You fucking mutant Walmart Greeter.
I could drop all five of these promos without a single word from you and still have to cut content– it’s physically difficult to pare down what kind of a fucking loser you are into only 3,750 words. You fucking tampon munching, excuse making, no redemption story having weeble that never wobbles, it just falls down. You fucking wet fart blown through soggy spandex. You six foot six bag of missed opportunities and tribal tattoos inked by A Tribe Called Questionable. Your fucking frown looks like a used up pussy flapping in the breeze– I oughta staple a fucking clit to your right dimple so that something about your stupid face can be stimulating for a change.
I’ll stuff a fucking butt plug in your nose too, you dirty little slut.
This is fucking it, Stevens. Literally the final showdown.
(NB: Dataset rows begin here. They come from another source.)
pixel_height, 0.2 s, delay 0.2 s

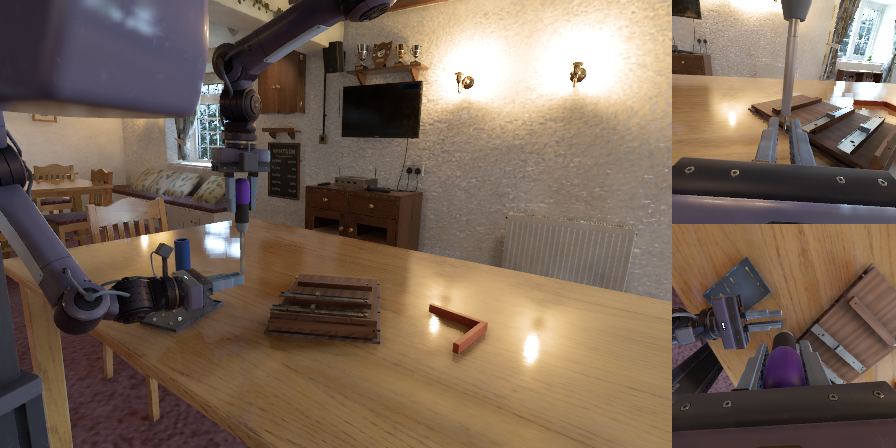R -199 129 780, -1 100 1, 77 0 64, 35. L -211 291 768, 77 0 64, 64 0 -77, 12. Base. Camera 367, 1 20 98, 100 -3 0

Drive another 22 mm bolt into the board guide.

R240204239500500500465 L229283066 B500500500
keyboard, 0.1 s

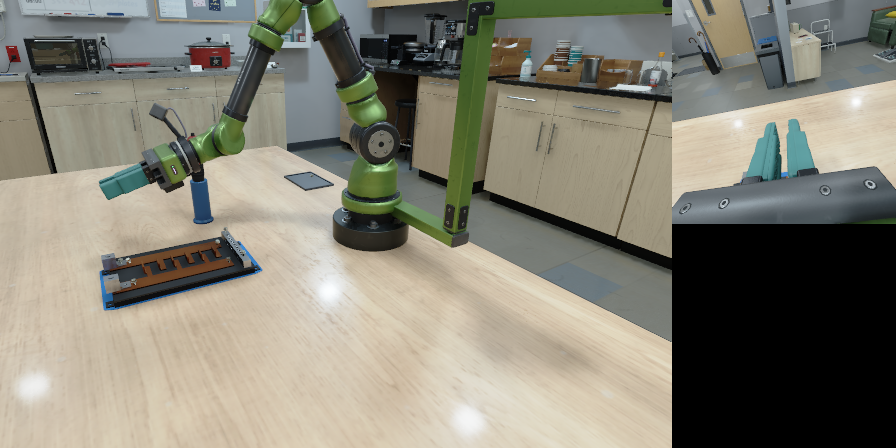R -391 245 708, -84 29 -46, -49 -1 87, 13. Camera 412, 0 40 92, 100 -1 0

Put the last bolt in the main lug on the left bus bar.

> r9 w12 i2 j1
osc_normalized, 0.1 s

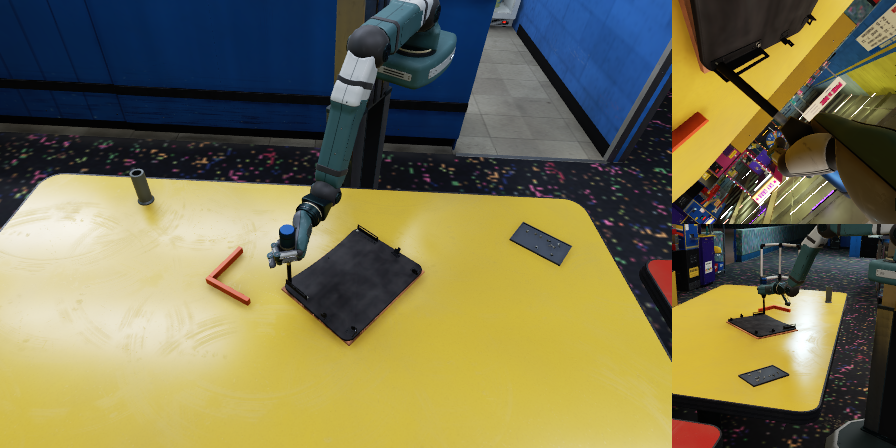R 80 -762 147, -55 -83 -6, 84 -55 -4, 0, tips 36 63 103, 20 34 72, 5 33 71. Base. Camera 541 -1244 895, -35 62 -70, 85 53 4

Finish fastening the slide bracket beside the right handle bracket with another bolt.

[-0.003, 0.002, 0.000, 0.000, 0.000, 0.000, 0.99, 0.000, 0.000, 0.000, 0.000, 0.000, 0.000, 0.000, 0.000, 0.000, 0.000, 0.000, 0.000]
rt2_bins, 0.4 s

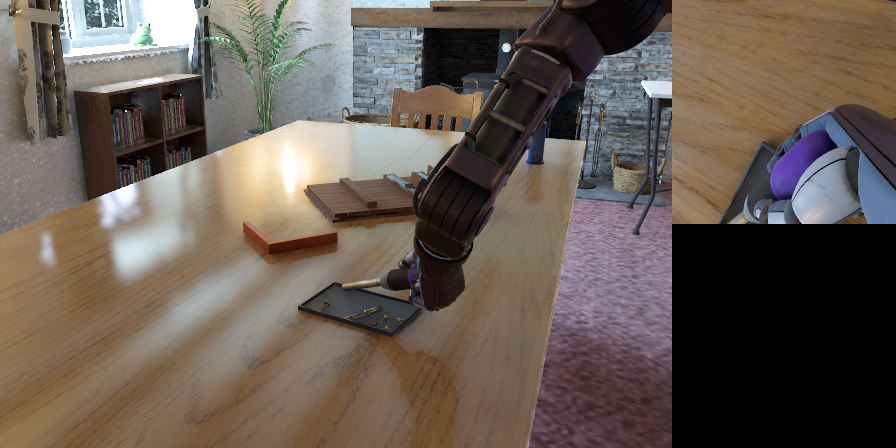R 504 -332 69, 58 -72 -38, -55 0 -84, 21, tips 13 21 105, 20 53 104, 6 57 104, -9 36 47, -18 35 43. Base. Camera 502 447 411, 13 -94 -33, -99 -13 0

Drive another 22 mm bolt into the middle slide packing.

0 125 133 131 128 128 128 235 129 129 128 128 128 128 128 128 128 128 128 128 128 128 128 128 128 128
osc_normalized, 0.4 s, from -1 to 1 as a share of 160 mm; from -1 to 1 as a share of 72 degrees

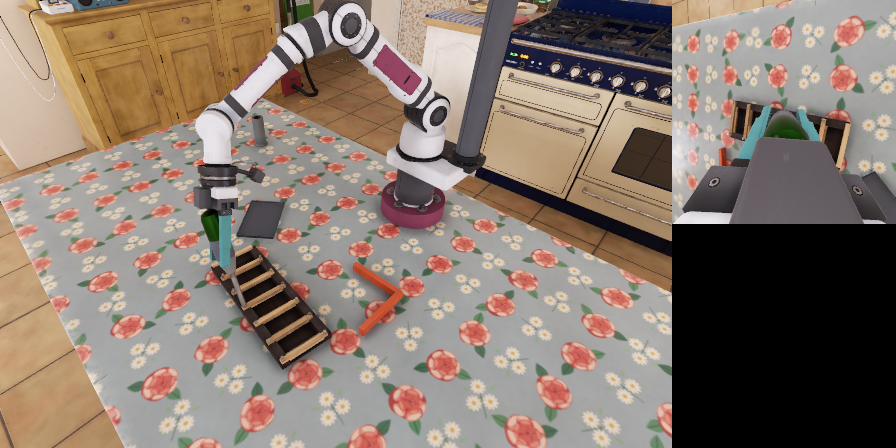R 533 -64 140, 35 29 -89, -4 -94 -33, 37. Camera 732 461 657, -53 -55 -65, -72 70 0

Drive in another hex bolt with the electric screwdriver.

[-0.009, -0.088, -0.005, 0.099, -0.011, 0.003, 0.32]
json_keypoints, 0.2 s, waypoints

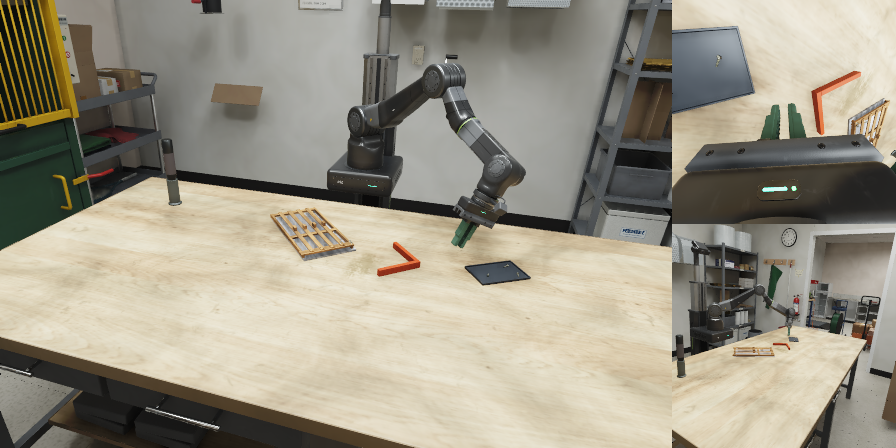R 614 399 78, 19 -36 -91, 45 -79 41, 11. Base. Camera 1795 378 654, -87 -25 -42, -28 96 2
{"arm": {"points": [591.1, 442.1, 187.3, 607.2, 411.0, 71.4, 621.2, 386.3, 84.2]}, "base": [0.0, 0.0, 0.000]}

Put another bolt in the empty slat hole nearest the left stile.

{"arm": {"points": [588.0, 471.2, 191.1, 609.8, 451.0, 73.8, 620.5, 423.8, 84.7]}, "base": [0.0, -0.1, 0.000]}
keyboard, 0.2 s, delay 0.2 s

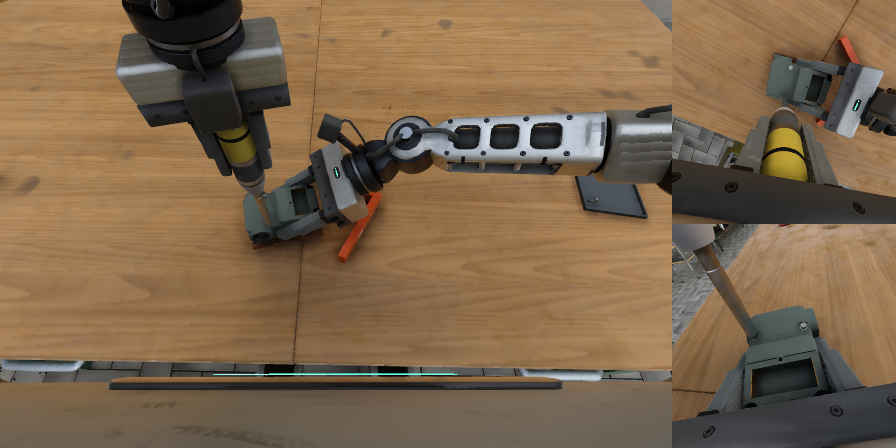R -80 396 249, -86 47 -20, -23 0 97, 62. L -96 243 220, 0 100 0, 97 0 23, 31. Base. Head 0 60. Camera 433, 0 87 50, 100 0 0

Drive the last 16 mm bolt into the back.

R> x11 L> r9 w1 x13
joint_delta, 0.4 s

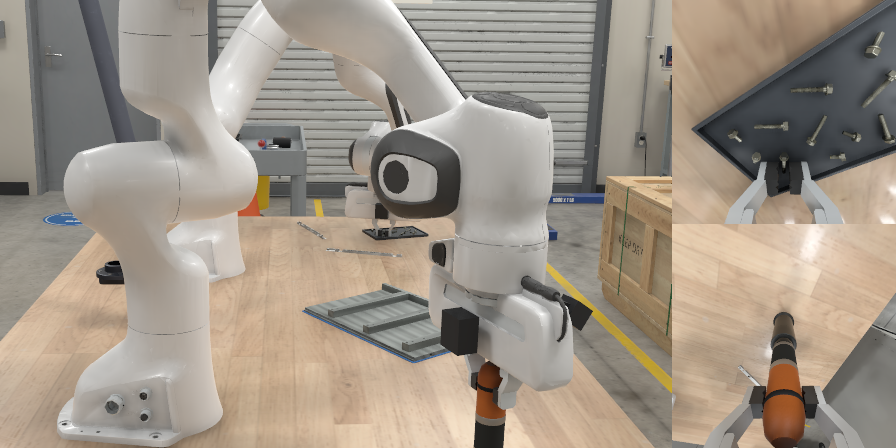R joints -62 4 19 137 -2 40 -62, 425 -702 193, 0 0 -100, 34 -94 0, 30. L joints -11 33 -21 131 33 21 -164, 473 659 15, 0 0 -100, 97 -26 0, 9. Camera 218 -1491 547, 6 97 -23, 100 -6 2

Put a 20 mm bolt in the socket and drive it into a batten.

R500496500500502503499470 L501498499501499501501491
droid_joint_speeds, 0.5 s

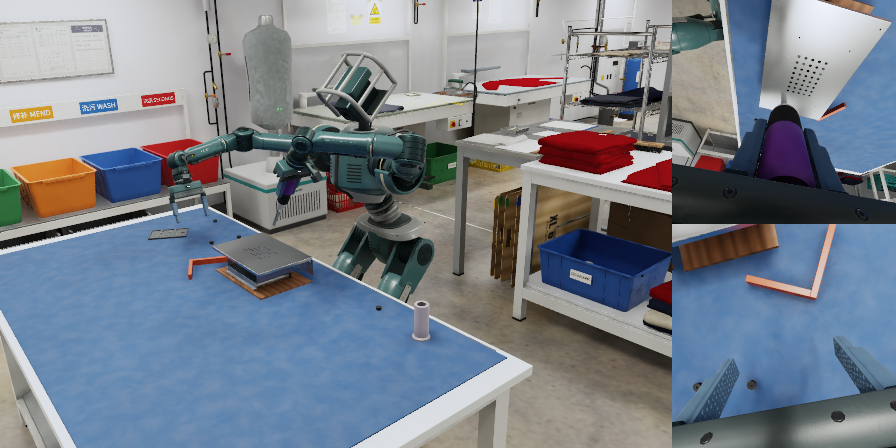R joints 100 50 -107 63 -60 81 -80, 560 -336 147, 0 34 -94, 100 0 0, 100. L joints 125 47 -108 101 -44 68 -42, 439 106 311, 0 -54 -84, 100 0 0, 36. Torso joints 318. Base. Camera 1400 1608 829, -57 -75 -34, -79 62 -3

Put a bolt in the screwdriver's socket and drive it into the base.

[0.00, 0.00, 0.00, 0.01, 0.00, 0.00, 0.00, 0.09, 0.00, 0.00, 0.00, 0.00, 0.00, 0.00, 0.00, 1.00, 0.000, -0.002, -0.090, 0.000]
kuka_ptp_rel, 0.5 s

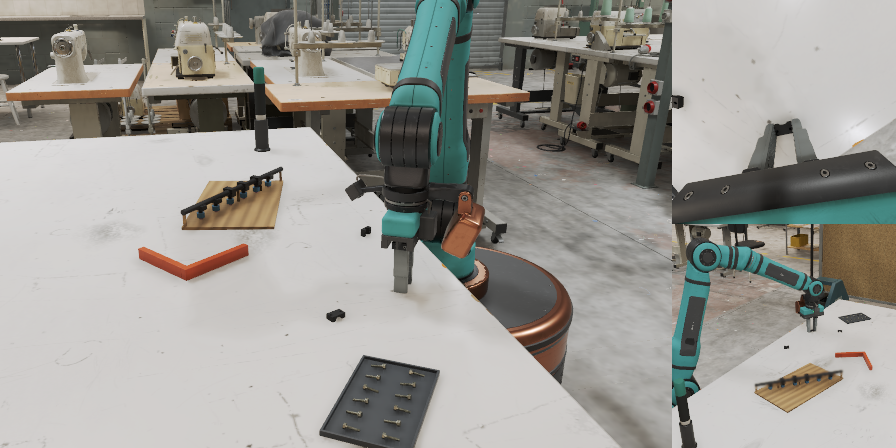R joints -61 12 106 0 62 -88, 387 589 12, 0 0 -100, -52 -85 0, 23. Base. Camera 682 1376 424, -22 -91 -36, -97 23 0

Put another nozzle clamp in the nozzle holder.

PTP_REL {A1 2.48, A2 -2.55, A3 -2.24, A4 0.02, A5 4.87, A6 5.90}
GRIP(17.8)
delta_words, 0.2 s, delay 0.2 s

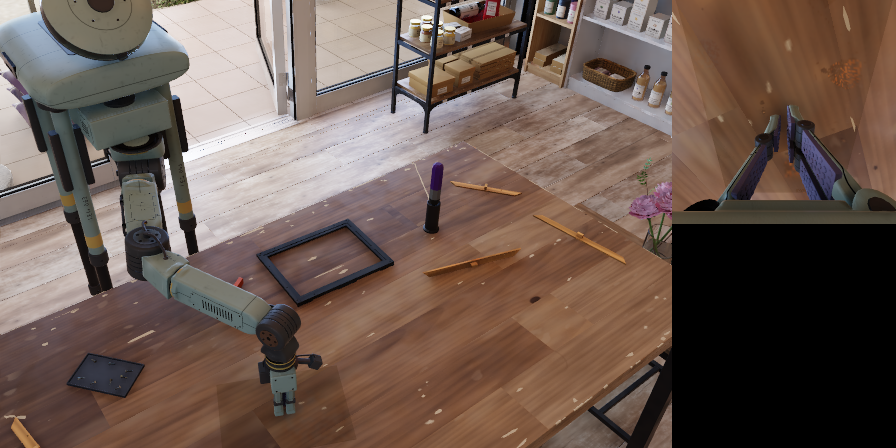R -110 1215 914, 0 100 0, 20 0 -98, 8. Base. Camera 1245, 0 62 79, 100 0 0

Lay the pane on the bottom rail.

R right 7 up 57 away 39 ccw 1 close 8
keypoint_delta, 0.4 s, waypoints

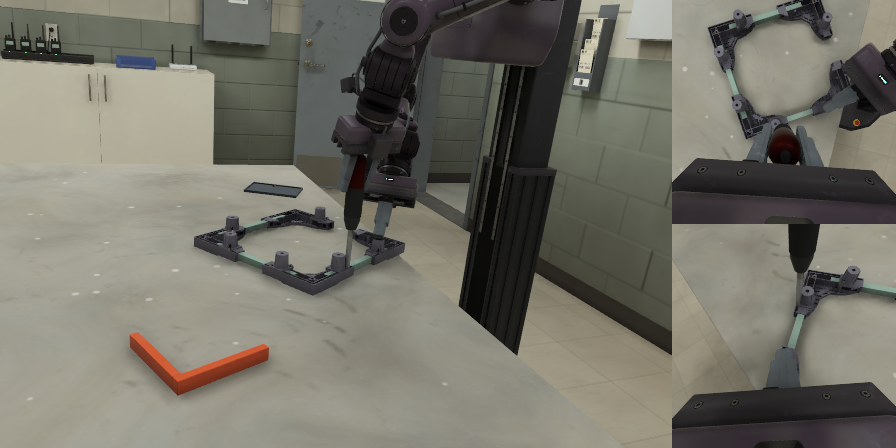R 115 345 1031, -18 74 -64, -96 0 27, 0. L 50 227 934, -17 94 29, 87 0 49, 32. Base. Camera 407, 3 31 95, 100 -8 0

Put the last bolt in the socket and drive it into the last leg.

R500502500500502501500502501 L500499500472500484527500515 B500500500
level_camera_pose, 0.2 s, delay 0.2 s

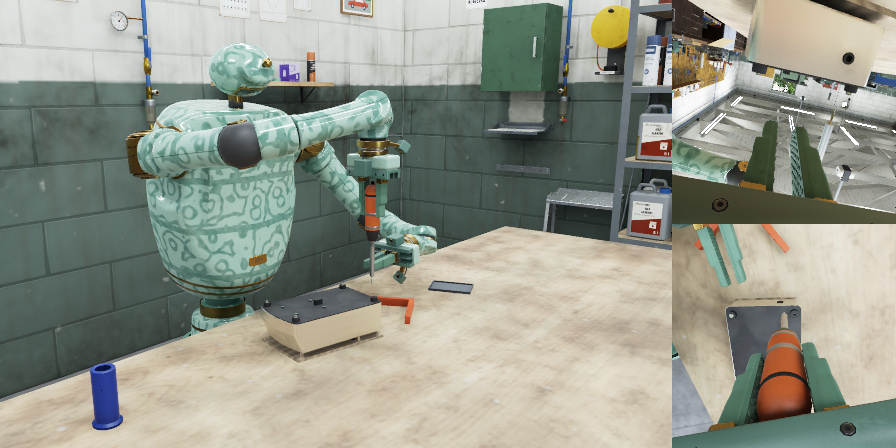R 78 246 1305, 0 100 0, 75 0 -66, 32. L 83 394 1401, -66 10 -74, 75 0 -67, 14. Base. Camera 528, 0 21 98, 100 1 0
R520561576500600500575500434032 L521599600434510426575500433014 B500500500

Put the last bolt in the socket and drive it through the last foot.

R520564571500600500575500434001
The last time that Mike Best and Scott Stevens will ever do battle, and we do it on my fucking turf in my fucking cage. This is basically masturbation, Scott. One last hurrah, so I can jizz all over the canvas and tell everyone how great that I am for putting you out of High Octane Wrestling forever. I’m not gonna waste a bunch of fake hype putting you over, because it’s a waste of time. No one is going to believe it. My whole schtick in a wrestling ring is to build a guy up and make him look like a threat, but it would be so fucking condescending to even bother with you. You are a joke, Stevens. An afterthought. Nothing you have said or done in years has made a difference to literally anyone, and no one will remember you once you’ve gone. It’s over, Stevens. No more titles. No more opportunities. No Hall of Fame, no redemption.
The war is over, Scott.
You are Hiroshima and Nagasaki, and when me and my big American knee drop into the side of that skull at War Games, I’m going to wipe you off the face of the Earth, install a fucking puppet government into the Stevens family, and teach your fucking children how to manufacture VCRs.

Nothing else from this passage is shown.